On the right side I write my tasks for the week, which stay pretty much the same: answer emails, write/schedule a blog post and a newsletter, update my SmarterQueue and Tailwind with the latest blog, and any meetings I might have.

I like to see the big picture and know if it’s a week of a lot of smaller tasks (like last week) or a week of a few big tasks (like this week). It helps me to mentally prepare, roughly envision when would be good days to go to the gym versus a run, what day I can try to schedule a sister-date, etc.


SET A SCHEDULE EACH DAY

I don’t designate (fully) what items go on which day until the morning of. Sometimes I get a little mercurial and have a day where my mood is shot and I feel unmotivated. Sometimes I work for 12 hours straight and forget to take a sip of water. Though the goal is to obviously find a happy medium in there, I don’t like to contain my days beforehand.

So each day when I sit down to get started I view the list and pull 2-3 things from it that I feel inspired to work on that day. I’ve noticed I am surprisingly upbeat and ready to work Mondays (I think because I’ve been not working during the weekends as much) and I usually can knock out a big chunk of the to do list in one day – a lot of the tasks for my own business and a handful of smaller, quick tasks for clients.

I designate which ones are the tasks I’ll focus on, but I keep the weekly task list visible so that I can work ahead and do more if I feel so inclined. Sometimes during a mid-day lull I’ll cross off easier tasks that require less brainpower and I definitely make a point to cross through them on the list and give myself the visible ‘pat on the back’ that I’ve accomplished things.

"I love the act of physically crossing items off my to do list - it feels so complete!" [tweet that!]


TURN OFF NOTIFICATIONS

When I am working through the to do list, something that has been hard for me to totally accept doing (though I know it’s important) is to turn off notifications. Most of my clients and I communicate via Slack, so I get those notifications all the time. Plus I can just be a chatty Cathy and message people silly things or random questions. I also have a newly invigorated excitement for Facebook lately, so I keep finding myself on there in the middle of the day.

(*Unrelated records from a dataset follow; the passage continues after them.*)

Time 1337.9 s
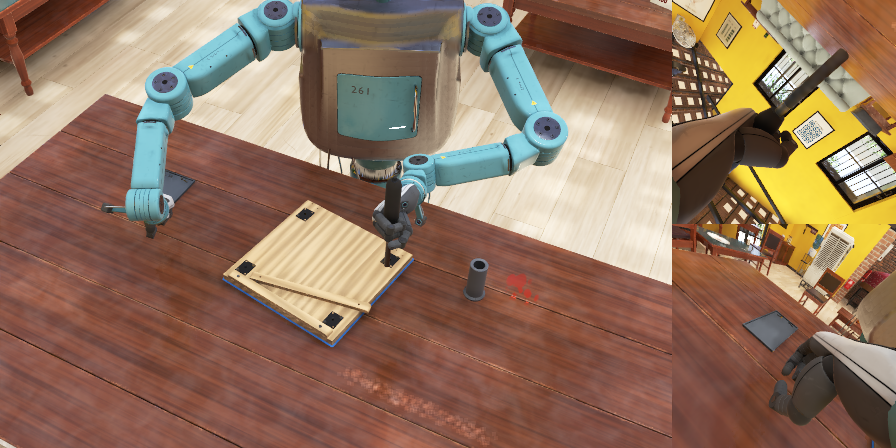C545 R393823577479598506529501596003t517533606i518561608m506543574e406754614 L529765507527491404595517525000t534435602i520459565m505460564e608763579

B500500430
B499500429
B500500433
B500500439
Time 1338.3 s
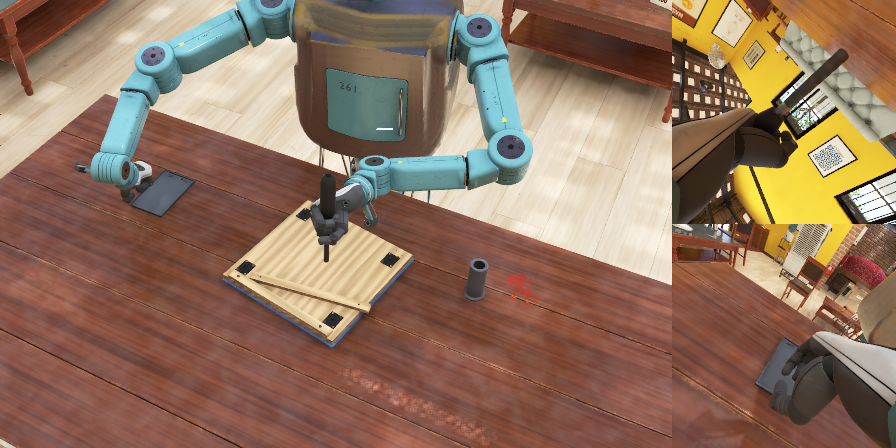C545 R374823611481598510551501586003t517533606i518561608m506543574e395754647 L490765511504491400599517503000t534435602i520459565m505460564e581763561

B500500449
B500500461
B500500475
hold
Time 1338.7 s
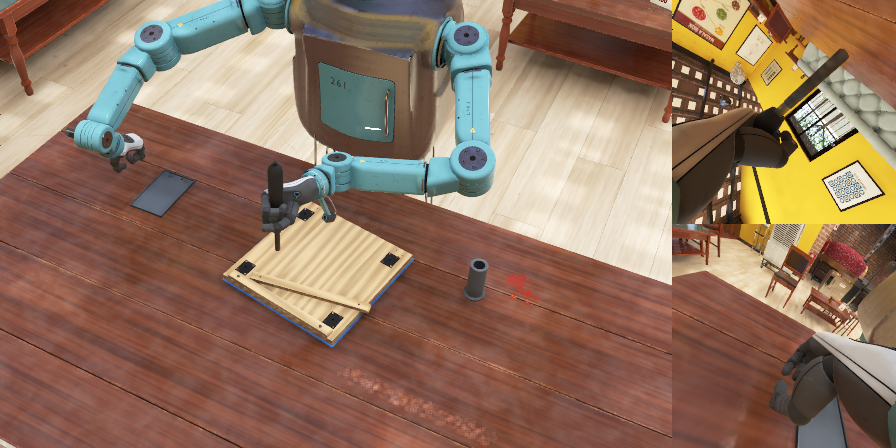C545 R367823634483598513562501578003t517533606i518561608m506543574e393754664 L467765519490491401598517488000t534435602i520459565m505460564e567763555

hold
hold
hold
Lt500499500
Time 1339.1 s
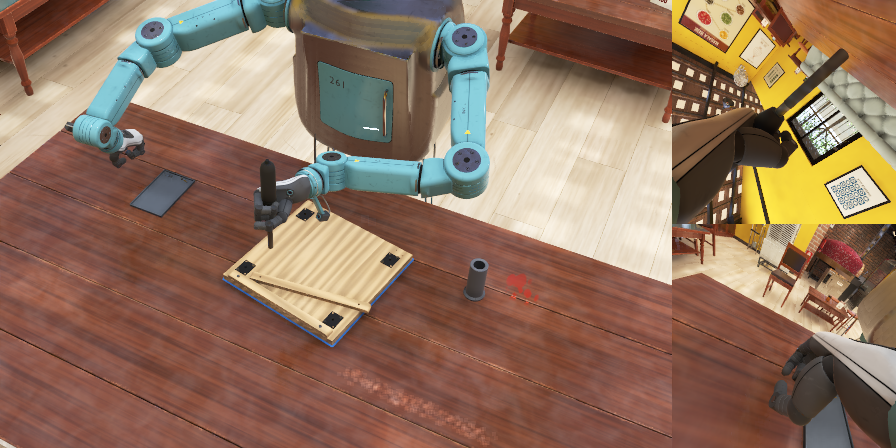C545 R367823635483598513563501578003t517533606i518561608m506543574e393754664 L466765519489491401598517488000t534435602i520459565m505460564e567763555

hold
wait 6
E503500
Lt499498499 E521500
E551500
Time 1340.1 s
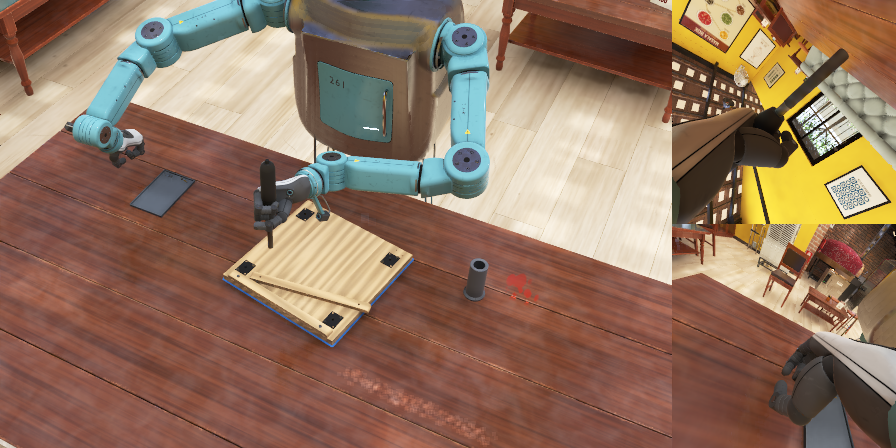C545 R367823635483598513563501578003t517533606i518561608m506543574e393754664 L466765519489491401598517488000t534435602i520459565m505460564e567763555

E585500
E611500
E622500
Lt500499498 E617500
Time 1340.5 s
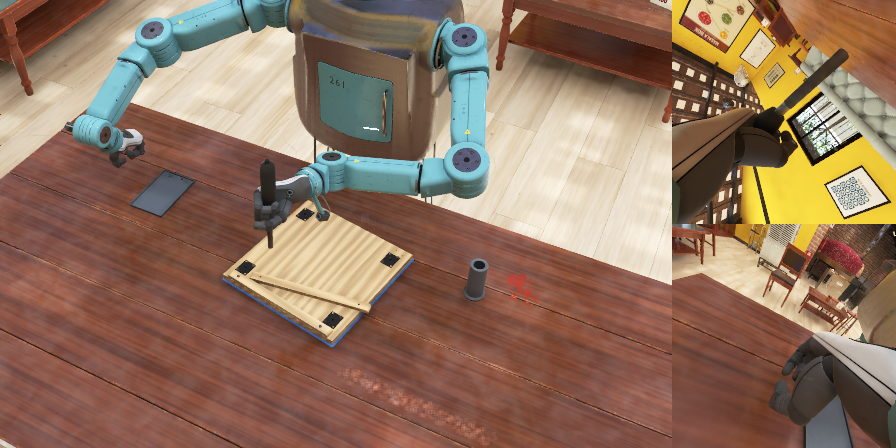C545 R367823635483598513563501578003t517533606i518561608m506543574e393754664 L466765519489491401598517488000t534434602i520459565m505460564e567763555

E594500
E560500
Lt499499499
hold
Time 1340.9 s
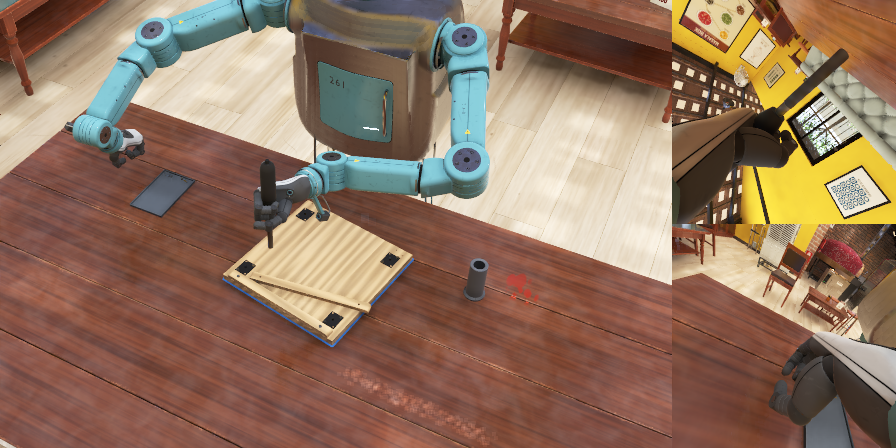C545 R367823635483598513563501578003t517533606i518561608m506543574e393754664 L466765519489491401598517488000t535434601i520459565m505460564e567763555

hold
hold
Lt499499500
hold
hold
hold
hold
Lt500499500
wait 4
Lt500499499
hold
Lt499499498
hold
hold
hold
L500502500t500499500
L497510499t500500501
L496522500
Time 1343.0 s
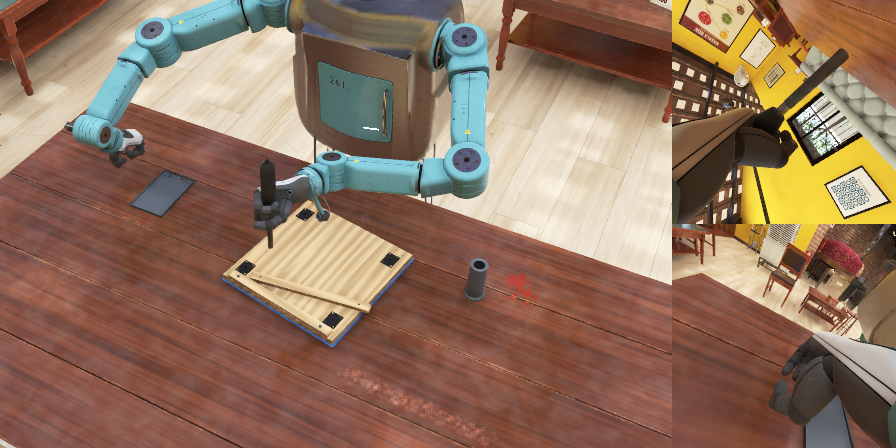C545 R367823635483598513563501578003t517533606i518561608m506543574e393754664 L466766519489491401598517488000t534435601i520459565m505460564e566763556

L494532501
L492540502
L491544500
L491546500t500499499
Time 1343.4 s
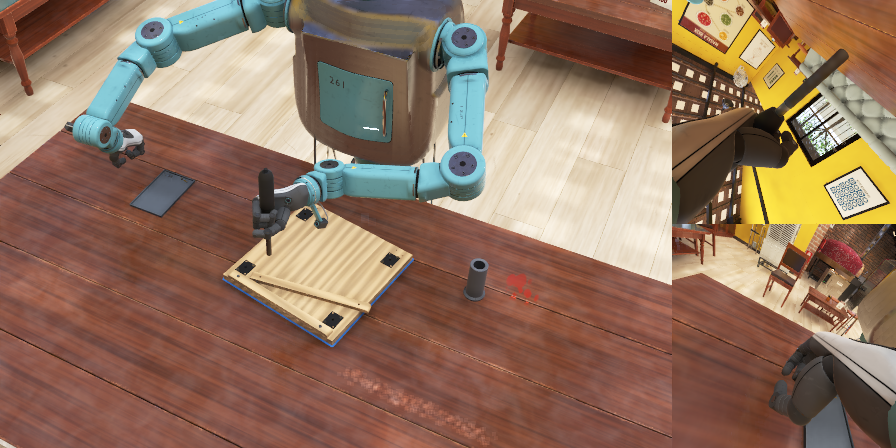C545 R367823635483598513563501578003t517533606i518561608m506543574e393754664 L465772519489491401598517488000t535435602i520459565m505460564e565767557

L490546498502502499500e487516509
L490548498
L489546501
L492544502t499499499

I realized I needed to turn off notifications to avoid all these distractions in my life. So I did. I muted notifications from Slack and my phone and everywhere else. I realized that no one would explode if I don’t answer his or her email immediately. And you know what? It’s worked!

Now I still check my email throughout the day, I’m not quite at the level of ‘once in the morning and once at night’ or anything (though, #goals). But I have stopped looking every five seconds and I have definitely stopped scrolling through Facebook with reckless abandon reading random click bait articles that show me the ten signs I’m a Pisces (besides the fact that I was born on March 1st) or whatever.


TAKE STRETCH BREAKS

All the other tricks are so work work work oriented, which is fine, but I do want to point out that I take breaks. A lot. I get up, I walk outside (the weather has been gorgeous lately in Charleston), I do some quick yoga flows, I walk down the street and grab a coffee… I definitely take breaks.

And I think you should too.

I’ll be straight up with you – I know what it is like to burn out in your business and I want to avoid ever feeling like that again. It sucked. I am doing everything in my power to avoid feeling like that, and taking a break is definitely part of it.

I am not the greatest at following this mentality, but I am trying – and you are never to busy for self care! So if you are the type of person who won’t stop for anything – write it in your schedule at the beginning of the day to stop, drink some water, walk around, etc. It’s just as important as writing your newsletter, or whatever else you have on your to do list.

"Stopping and taking breaks needs to be an important part of your daily to do list." [tweet that!]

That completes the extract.